Still, Robinson is quick to point out that his "climatological odds" are not a forecast, based on real-time data.

Long-term forecasting models and other factors more than two weeks before the game indicate the possibility for a system bringing frigid cold and snow to the eastern United States on the Friday into Saturday before Super Bowl Sunday, said Paul Pastelok, lead long-range forecaster for AccuWeather Inc.

Game day, as of Thursday, looks to be precipitation free, with temperatures possibly climbing to the mid-30s, he said. While his confidence level is low to moderate so early, he said that various factors are "consistent to show something wants to rotate though the eastern U.S. that Friday and Saturday."

Historically speaking, and based on data going back to 1931, there's about a 6 in 10 chance for freezing temperatures during the game, said Robinson, who relishes the chance to address this "great merger of sports and climate."

Early last fall he worked with a technical assistant to create Rutgers University's BigGameWeather.com, a "one stop shop" for historical weather information for Feb. 2 and the days leading up to it. It includes kickoff time temperatures and probabilities.

For the wagering crowd, one online sports gambling site said it has set the over/under on the temperature at the 6:25 p.m. kickoff at 32 degrees, meaning gamblers can bet the real temperature will be over or under that point on the thermometer.

Consistent with AccuWeather's prediction, there's an increased likelihood for below average temperatures in the Northeast in the Jan. 29 through Feb. 7 period, said Nick Troiano, lead long-range meteorologist with Hackettstown, N.J-based WeatherWorks LLC., a consulting firm that includes MetLife Stadium as a client. The average temperature in that time period is right around the freezing mark.

Troiano said models for that time frame indicate at least a 30 percent to 40 percent chance "for several quick moving disturbances to bring minor to moderate snow events to the region, mainly ranging from 2 to 4 inches depending on the exact track."

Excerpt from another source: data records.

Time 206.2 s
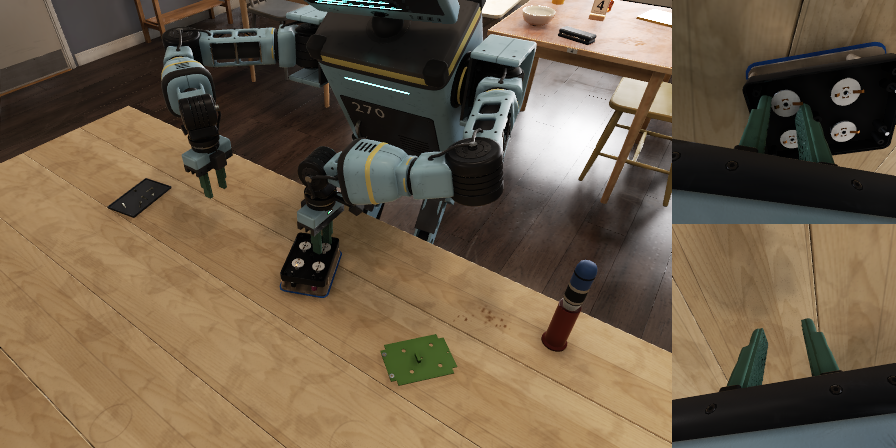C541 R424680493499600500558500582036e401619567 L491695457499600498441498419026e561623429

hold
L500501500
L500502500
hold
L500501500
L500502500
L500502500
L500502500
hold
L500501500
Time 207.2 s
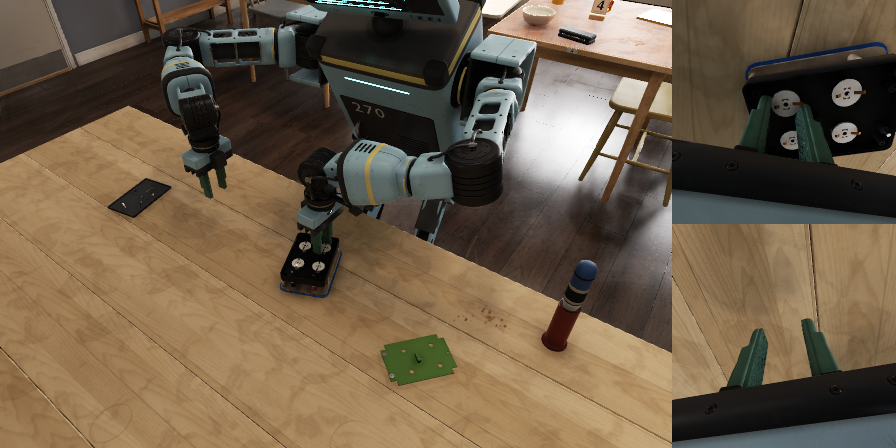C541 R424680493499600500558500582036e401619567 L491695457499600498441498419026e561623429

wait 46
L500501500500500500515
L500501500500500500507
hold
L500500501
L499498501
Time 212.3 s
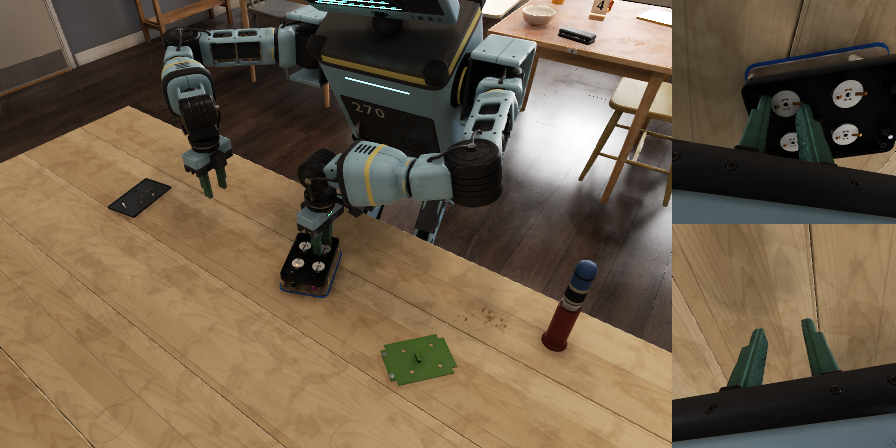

The National Football League started receiving monitoring reports from meteorological firms with which it works on Jan. 2 when it moved into the stadium and started setting up compounds for security, media and planning, said Brian McCarthy, spokesman.

The league is "embracing the weather," he said, noting that the potential for snow at some point during play is "part of the allure of having the game here."